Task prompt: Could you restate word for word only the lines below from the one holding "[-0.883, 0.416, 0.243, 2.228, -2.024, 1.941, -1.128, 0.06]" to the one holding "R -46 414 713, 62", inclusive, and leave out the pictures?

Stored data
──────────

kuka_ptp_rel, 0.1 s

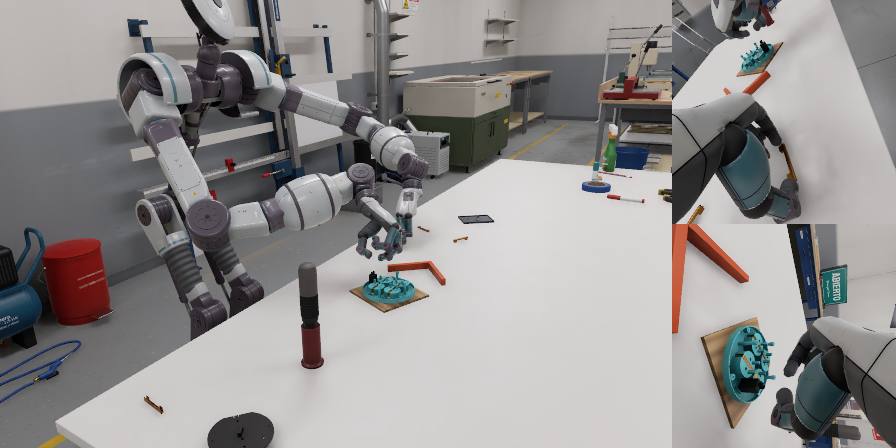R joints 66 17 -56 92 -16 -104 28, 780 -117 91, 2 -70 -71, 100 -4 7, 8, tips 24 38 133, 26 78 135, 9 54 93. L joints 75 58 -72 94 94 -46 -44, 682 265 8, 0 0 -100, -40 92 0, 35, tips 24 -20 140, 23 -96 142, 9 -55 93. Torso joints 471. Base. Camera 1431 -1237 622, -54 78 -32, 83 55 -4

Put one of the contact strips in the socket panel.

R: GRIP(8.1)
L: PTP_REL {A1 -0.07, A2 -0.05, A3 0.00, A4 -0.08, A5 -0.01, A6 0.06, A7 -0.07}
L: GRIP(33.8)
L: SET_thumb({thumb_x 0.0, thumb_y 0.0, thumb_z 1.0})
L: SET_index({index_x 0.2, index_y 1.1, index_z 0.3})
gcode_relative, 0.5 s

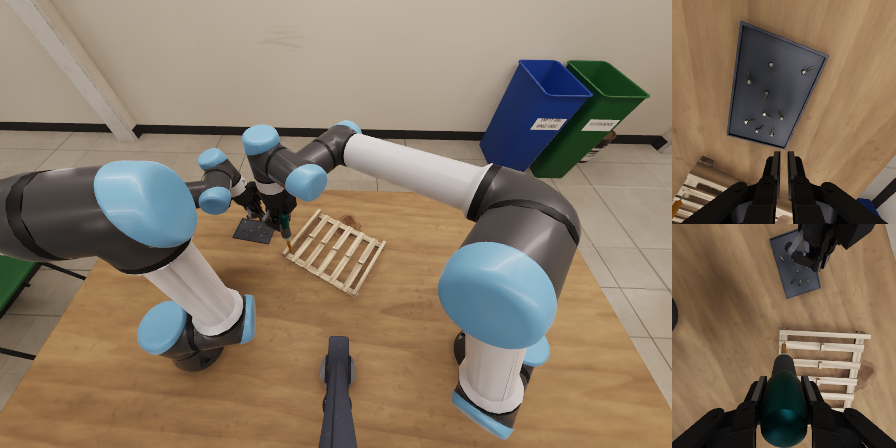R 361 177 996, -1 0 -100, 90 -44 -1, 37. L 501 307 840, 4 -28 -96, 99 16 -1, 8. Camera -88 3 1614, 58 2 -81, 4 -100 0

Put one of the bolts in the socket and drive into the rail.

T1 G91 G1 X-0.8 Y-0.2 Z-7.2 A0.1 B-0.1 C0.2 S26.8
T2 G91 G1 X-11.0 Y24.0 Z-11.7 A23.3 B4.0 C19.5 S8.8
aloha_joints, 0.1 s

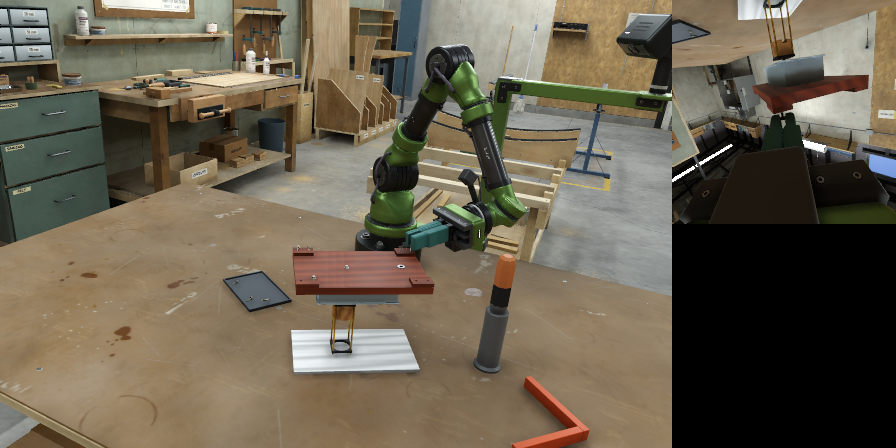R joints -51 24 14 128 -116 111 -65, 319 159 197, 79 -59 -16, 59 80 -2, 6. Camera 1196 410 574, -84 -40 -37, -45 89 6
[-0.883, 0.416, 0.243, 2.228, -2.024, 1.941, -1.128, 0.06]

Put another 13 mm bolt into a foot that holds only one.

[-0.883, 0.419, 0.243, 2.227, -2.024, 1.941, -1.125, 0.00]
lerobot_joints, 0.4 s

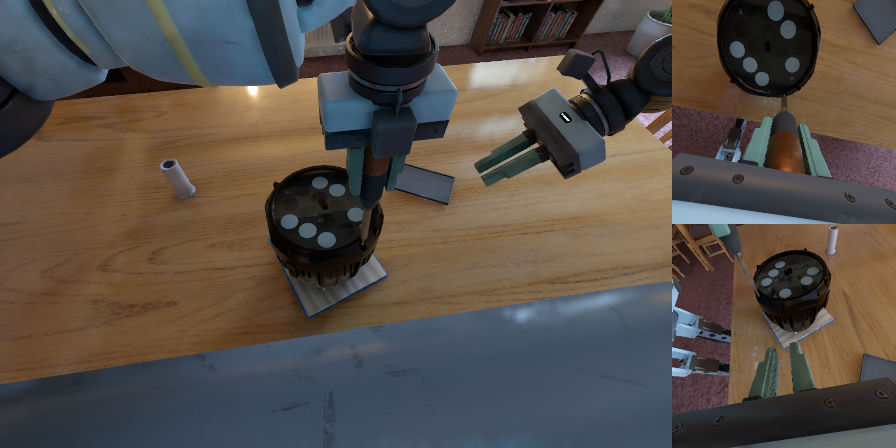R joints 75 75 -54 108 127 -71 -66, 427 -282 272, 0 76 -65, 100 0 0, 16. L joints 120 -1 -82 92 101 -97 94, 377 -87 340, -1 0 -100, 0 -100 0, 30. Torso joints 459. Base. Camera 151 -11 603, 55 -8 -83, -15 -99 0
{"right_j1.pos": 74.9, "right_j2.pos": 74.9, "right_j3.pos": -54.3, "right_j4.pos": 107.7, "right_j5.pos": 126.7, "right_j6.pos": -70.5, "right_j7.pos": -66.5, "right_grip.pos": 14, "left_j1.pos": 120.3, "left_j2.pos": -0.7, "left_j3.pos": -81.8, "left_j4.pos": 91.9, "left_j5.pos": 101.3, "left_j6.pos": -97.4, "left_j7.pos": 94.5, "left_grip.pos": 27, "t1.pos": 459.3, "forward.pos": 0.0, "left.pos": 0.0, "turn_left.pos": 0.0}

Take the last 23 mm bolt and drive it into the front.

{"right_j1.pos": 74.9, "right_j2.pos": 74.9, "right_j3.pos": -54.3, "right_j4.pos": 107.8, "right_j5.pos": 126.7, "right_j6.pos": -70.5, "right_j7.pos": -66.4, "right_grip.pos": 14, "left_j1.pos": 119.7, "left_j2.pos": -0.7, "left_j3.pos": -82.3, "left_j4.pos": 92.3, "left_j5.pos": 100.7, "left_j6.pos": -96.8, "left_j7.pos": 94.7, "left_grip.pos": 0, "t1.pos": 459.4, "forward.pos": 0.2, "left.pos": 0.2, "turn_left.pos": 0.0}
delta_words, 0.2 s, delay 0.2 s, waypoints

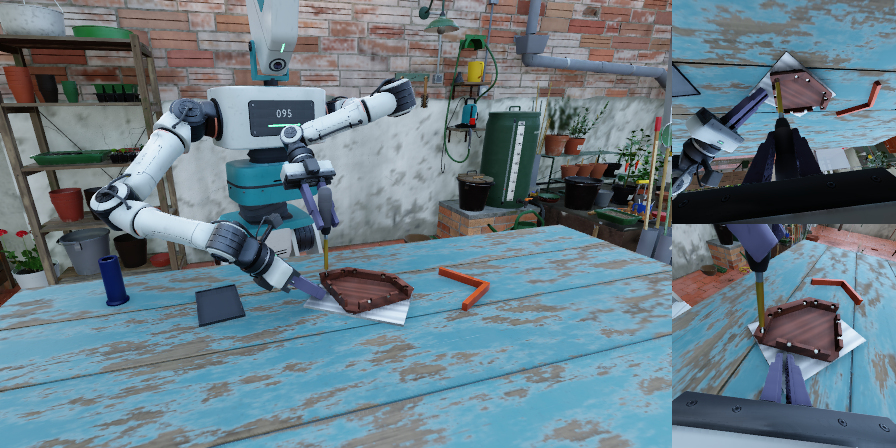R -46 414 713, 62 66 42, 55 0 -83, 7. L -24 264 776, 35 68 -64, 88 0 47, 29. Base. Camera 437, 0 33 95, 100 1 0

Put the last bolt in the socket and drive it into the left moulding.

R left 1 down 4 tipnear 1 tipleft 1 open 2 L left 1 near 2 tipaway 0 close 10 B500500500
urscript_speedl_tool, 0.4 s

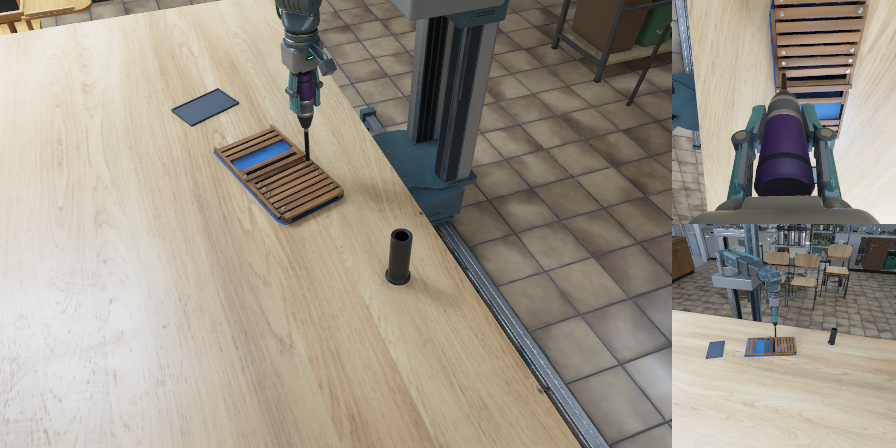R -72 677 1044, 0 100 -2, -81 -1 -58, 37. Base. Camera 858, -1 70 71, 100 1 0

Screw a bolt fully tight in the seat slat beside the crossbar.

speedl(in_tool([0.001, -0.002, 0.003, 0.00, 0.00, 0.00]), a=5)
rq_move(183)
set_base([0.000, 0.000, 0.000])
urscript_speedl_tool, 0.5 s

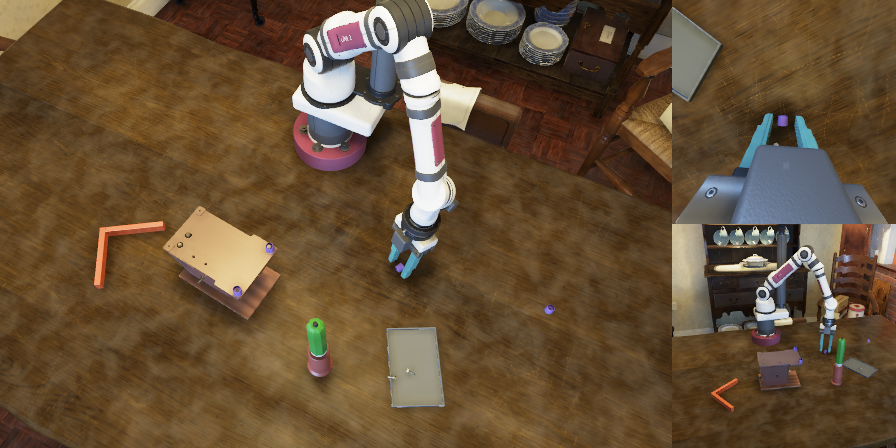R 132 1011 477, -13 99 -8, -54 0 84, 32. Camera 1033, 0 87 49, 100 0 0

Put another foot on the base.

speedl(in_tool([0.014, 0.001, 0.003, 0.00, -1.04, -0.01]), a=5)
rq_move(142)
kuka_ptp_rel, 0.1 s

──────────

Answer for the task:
[-0.883, 0.416, 0.243, 2.228, -2.024, 1.941, -1.128, 0.06]

Put another 13 mm bolt into a foot that holds only one.

[-0.883, 0.419, 0.243, 2.227, -2.024, 1.941, -1.125, 0.00]
lerobot_joints, 0.4 s

R joints 75 75 -54 108 127 -71 -66, 427 -282 272, 0 76 -65, 100 0 0, 16. L joints 120 -1 -82 92 101 -97 94, 377 -87 340, -1 0 -100, 0 -100 0, 30. Torso joints 459. Base. Camera 151 -11 603, 55 -8 -83, -15 -99 0
{"right_j1.pos": 74.9, "right_j2.pos": 74.9, "right_j3.pos": -54.3, "right_j4.pos": 107.7, "right_j5.pos": 126.7, "right_j6.pos": -70.5, "right_j7.pos": -66.5, "right_grip.pos": 14, "left_j1.pos": 120.3, "left_j2.pos": -0.7, "left_j3.pos": -81.8, "left_j4.pos": 91.9, "left_j5.pos": 101.3, "left_j6.pos": -97.4, "left_j7.pos": 94.5, "left_grip.pos": 27, "t1.pos": 459.3, "forward.pos": 0.0, "left.pos": 0.0, "turn_left.pos": 0.0}

Take the last 23 mm bolt and drive it into the front.

{"right_j1.pos": 74.9, "right_j2.pos": 74.9, "right_j3.pos": -54.3, "right_j4.pos": 107.8, "right_j5.pos": 126.7, "right_j6.pos": -70.5, "right_j7.pos": -66.4, "right_grip.pos": 14, "left_j1.pos": 119.7, "left_j2.pos": -0.7, "left_j3.pos": -82.3, "left_j4.pos": 92.3, "left_j5.pos": 100.7, "left_j6.pos": -96.8, "left_j7.pos": 94.7, "left_grip.pos": 0, "t1.pos": 459.4, "forward.pos": 0.2, "left.pos": 0.2, "turn_left.pos": 0.0}
delta_words, 0.2 s, delay 0.2 s, waypoints

R -46 414 713, 62 66 42, 55 0 -83, 7. L -24 264 776, 35 68 -64, 88 0 47, 29. Base. Camera 437, 0 33 95, 100 1 0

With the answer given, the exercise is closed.